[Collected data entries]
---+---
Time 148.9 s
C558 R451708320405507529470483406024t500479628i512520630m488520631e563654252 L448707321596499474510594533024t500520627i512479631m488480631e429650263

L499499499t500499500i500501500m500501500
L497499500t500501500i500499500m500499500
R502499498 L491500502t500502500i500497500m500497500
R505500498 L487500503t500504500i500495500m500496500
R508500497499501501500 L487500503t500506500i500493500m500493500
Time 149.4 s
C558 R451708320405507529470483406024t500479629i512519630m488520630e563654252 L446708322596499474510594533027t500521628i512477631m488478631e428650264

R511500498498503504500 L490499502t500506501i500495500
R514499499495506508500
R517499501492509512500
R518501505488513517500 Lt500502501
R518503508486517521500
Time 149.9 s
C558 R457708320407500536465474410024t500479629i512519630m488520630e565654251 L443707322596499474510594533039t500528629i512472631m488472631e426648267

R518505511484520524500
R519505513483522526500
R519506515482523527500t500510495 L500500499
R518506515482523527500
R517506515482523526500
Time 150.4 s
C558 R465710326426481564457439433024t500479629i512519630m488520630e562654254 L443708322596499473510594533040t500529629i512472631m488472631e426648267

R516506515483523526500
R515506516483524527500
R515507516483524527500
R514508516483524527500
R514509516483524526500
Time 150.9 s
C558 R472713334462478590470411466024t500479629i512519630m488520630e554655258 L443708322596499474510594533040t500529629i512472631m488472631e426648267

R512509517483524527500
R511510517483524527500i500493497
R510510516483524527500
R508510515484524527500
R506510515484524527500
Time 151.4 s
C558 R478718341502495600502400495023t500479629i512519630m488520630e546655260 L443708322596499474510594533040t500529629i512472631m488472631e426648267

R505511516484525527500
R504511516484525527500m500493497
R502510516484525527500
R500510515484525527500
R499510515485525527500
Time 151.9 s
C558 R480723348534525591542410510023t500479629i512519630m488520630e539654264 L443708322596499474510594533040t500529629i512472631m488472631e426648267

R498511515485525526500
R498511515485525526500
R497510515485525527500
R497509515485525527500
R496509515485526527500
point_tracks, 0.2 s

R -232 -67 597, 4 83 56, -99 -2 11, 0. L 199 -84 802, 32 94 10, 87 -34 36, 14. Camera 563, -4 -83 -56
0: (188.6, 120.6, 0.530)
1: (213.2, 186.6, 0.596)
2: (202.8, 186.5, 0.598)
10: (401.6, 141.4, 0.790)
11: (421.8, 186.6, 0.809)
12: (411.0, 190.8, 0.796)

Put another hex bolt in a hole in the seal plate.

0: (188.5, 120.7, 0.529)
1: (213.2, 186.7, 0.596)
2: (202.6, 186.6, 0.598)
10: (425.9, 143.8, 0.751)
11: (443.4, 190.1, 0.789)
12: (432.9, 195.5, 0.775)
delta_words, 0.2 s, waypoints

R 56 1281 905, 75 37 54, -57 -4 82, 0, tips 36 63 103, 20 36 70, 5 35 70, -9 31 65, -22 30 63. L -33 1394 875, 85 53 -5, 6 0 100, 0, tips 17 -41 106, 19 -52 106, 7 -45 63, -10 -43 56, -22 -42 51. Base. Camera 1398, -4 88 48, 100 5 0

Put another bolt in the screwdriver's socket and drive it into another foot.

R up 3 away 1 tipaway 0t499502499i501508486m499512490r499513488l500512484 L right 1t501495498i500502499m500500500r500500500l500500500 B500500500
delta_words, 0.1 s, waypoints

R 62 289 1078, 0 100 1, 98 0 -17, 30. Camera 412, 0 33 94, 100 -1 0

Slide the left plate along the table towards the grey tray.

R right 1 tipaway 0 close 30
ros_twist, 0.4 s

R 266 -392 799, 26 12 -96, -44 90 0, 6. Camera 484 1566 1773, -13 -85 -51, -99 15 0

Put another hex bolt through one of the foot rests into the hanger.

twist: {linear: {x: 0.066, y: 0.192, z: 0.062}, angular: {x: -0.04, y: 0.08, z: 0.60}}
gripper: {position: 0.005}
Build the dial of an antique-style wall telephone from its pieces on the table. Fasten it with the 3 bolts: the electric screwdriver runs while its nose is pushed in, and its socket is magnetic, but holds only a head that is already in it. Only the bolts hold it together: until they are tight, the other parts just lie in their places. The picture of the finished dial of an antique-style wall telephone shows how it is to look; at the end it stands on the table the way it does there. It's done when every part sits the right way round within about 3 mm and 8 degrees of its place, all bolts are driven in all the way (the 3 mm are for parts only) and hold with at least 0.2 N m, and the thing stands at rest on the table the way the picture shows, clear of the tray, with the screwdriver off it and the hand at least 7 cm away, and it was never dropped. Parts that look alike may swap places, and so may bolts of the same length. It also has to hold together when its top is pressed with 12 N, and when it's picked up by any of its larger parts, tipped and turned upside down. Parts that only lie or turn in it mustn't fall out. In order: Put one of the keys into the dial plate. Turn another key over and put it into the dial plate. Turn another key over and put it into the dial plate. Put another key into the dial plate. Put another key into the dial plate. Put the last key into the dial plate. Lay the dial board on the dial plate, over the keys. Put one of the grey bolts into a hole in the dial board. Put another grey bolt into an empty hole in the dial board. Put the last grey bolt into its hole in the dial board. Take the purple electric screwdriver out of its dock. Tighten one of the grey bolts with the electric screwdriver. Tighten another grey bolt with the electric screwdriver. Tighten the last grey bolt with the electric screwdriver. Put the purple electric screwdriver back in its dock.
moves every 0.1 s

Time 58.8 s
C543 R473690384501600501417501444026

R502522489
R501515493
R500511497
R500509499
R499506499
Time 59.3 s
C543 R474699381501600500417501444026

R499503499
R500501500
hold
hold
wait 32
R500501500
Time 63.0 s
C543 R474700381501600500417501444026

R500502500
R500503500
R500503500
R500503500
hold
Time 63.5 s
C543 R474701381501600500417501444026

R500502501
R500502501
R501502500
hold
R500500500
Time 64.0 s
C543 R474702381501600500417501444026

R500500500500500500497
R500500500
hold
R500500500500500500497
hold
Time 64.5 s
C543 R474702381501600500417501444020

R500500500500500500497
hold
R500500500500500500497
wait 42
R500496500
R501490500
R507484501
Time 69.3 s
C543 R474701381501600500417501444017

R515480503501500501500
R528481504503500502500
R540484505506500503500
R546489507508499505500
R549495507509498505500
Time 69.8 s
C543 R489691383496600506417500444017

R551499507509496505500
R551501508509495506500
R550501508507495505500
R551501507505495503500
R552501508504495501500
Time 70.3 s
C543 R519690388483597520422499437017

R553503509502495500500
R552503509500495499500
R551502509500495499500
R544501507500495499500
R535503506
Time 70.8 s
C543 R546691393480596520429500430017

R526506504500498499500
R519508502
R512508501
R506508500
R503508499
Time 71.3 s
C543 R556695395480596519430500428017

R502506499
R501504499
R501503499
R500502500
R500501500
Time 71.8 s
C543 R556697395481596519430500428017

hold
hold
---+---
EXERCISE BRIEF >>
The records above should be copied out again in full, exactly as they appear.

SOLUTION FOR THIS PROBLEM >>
Time 148.9 s
C558 R451708320405507529470483406024t500479628i512520630m488520631e563654252 L448707321596499474510594533024t500520627i512479631m488480631e429650263

L499499499t500499500i500501500m500501500
L497499500t500501500i500499500m500499500
R502499498 L491500502t500502500i500497500m500497500
R505500498 L487500503t500504500i500495500m500496500
R508500497499501501500 L487500503t500506500i500493500m500493500
Time 149.4 s
C558 R451708320405507529470483406024t500479629i512519630m488520630e563654252 L446708322596499474510594533027t500521628i512477631m488478631e428650264

R511500498498503504500 L490499502t500506501i500495500
R514499499495506508500
R517499501492509512500
R518501505488513517500 Lt500502501
R518503508486517521500
Time 149.9 s
C558 R457708320407500536465474410024t500479629i512519630m488520630e565654251 L443707322596499474510594533039t500528629i512472631m488472631e426648267

R518505511484520524500
R519505513483522526500
R519506515482523527500t500510495 L500500499
R518506515482523527500
R517506515482523526500
Time 150.4 s
C558 R465710326426481564457439433024t500479629i512519630m488520630e562654254 L443708322596499473510594533040t500529629i512472631m488472631e426648267

R516506515483523526500
R515506516483524527500
R515507516483524527500
R514508516483524527500
R514509516483524526500
Time 150.9 s
C558 R472713334462478590470411466024t500479629i512519630m488520630e554655258 L443708322596499474510594533040t500529629i512472631m488472631e426648267

R512509517483524527500
R511510517483524527500i500493497
R510510516483524527500
R508510515484524527500
R506510515484524527500
Time 151.4 s
C558 R478718341502495600502400495023t500479629i512519630m488520630e546655260 L443708322596499474510594533040t500529629i512472631m488472631e426648267

R505511516484525527500
R504511516484525527500m500493497
R502510516484525527500
R500510515484525527500
R499510515485525527500
Time 151.9 s
C558 R480723348534525591542410510023t500479629i512519630m488520630e539654264 L443708322596499474510594533040t500529629i512472631m488472631e426648267

R498511515485525526500
R498511515485525526500
R497510515485525527500
R497509515485525527500
R496509515485526527500
point_tracks, 0.2 s

R -232 -67 597, 4 83 56, -99 -2 11, 0. L 199 -84 802, 32 94 10, 87 -34 36, 14. Camera 563, -4 -83 -56
0: (188.6, 120.6, 0.530)
1: (213.2, 186.6, 0.596)
2: (202.8, 186.5, 0.598)
10: (401.6, 141.4, 0.790)
11: (421.8, 186.6, 0.809)
12: (411.0, 190.8, 0.796)

Put another hex bolt in a hole in the seal plate.

0: (188.5, 120.7, 0.529)
1: (213.2, 186.7, 0.596)
2: (202.6, 186.6, 0.598)
10: (425.9, 143.8, 0.751)
11: (443.4, 190.1, 0.789)
12: (432.9, 195.5, 0.775)
delta_words, 0.2 s, waypoints

R 56 1281 905, 75 37 54, -57 -4 82, 0, tips 36 63 103, 20 36 70, 5 35 70, -9 31 65, -22 30 63. L -33 1394 875, 85 53 -5, 6 0 100, 0, tips 17 -41 106, 19 -52 106, 7 -45 63, -10 -43 56, -22 -42 51. Base. Camera 1398, -4 88 48, 100 5 0

Put another bolt in the screwdriver's socket and drive it into another foot.

R up 3 away 1 tipaway 0t499502499i501508486m499512490r499513488l500512484 L right 1t501495498i500502499m500500500r500500500l500500500 B500500500
delta_words, 0.1 s, waypoints

R 62 289 1078, 0 100 1, 98 0 -17, 30. Camera 412, 0 33 94, 100 -1 0

Slide the left plate along the table towards the grey tray.

R right 1 tipaway 0 close 30
ros_twist, 0.4 s

R 266 -392 799, 26 12 -96, -44 90 0, 6. Camera 484 1566 1773, -13 -85 -51, -99 15 0

Put another hex bolt through one of the foot rests into the hanger.

twist: {linear: {x: 0.066, y: 0.192, z: 0.062}, angular: {x: -0.04, y: 0.08, z: 0.60}}
gripper: {position: 0.005}
Build the dial of an antique-style wall telephone from its pieces on the table. Fasten it with the 3 bolts: the electric screwdriver runs while its nose is pushed in, and its socket is magnetic, but holds only a head that is already in it. Only the bolts hold it together: until they are tight, the other parts just lie in their places. The picture of the finished dial of an antique-style wall telephone shows how it is to look; at the end it stands on the table the way it does there. It's done when every part sits the right way round within about 3 mm and 8 degrees of its place, all bolts are driven in all the way (the 3 mm are for parts only) and hold with at least 0.2 N m, and the thing stands at rest on the table the way the picture shows, clear of the tray, with the screwdriver off it and the hand at least 7 cm away, and it was never dropped. Parts that look alike may swap places, and so may bolts of the same length. It also has to hold together when its top is pressed with 12 N, and when it's picked up by any of its larger parts, tipped and turned upside down. Parts that only lie or turn in it mustn't fall out. In order: Put one of the keys into the dial plate. Turn another key over and put it into the dial plate. Turn another key over and put it into the dial plate. Put another key into the dial plate. Put another key into the dial plate. Put the last key into the dial plate. Lay the dial board on the dial plate, over the keys. Put one of the grey bolts into a hole in the dial board. Put another grey bolt into an empty hole in the dial board. Put the last grey bolt into its hole in the dial board. Take the purple electric screwdriver out of its dock. Tighten one of the grey bolts with the electric screwdriver. Tighten another grey bolt with the electric screwdriver. Tighten the last grey bolt with the electric screwdriver. Put the purple electric screwdriver back in its dock.
moves every 0.1 s

Time 58.8 s
C543 R473690384501600501417501444026

R502522489
R501515493
R500511497
R500509499
R499506499
Time 59.3 s
C543 R474699381501600500417501444026

R499503499
R500501500
hold
hold
wait 32
R500501500
Time 63.0 s
C543 R474700381501600500417501444026

R500502500
R500503500
R500503500
R500503500
hold
Time 63.5 s
C543 R474701381501600500417501444026

R500502501
R500502501
R501502500
hold
R500500500
Time 64.0 s
C543 R474702381501600500417501444026

R500500500500500500497
R500500500
hold
R500500500500500500497
hold
Time 64.5 s
C543 R474702381501600500417501444020

R500500500500500500497
hold
R500500500500500500497
wait 42
R500496500
R501490500
R507484501
Time 69.3 s
C543 R474701381501600500417501444017

R515480503501500501500
R528481504503500502500
R540484505506500503500
R546489507508499505500
R549495507509498505500
Time 69.8 s
C543 R489691383496600506417500444017

R551499507509496505500
R551501508509495506500
R550501508507495505500
R551501507505495503500
R552501508504495501500
Time 70.3 s
C543 R519690388483597520422499437017

R553503509502495500500
R552503509500495499500
R551502509500495499500
R544501507500495499500
R535503506
Time 70.8 s
C543 R546691393480596520429500430017

R526506504500498499500
R519508502
R512508501
R506508500
R503508499
Time 71.3 s
C543 R556695395480596519430500428017

R502506499
R501504499
R501503499
R500502500
R500501500
Time 71.8 s
C543 R556697395481596519430500428017

hold
hold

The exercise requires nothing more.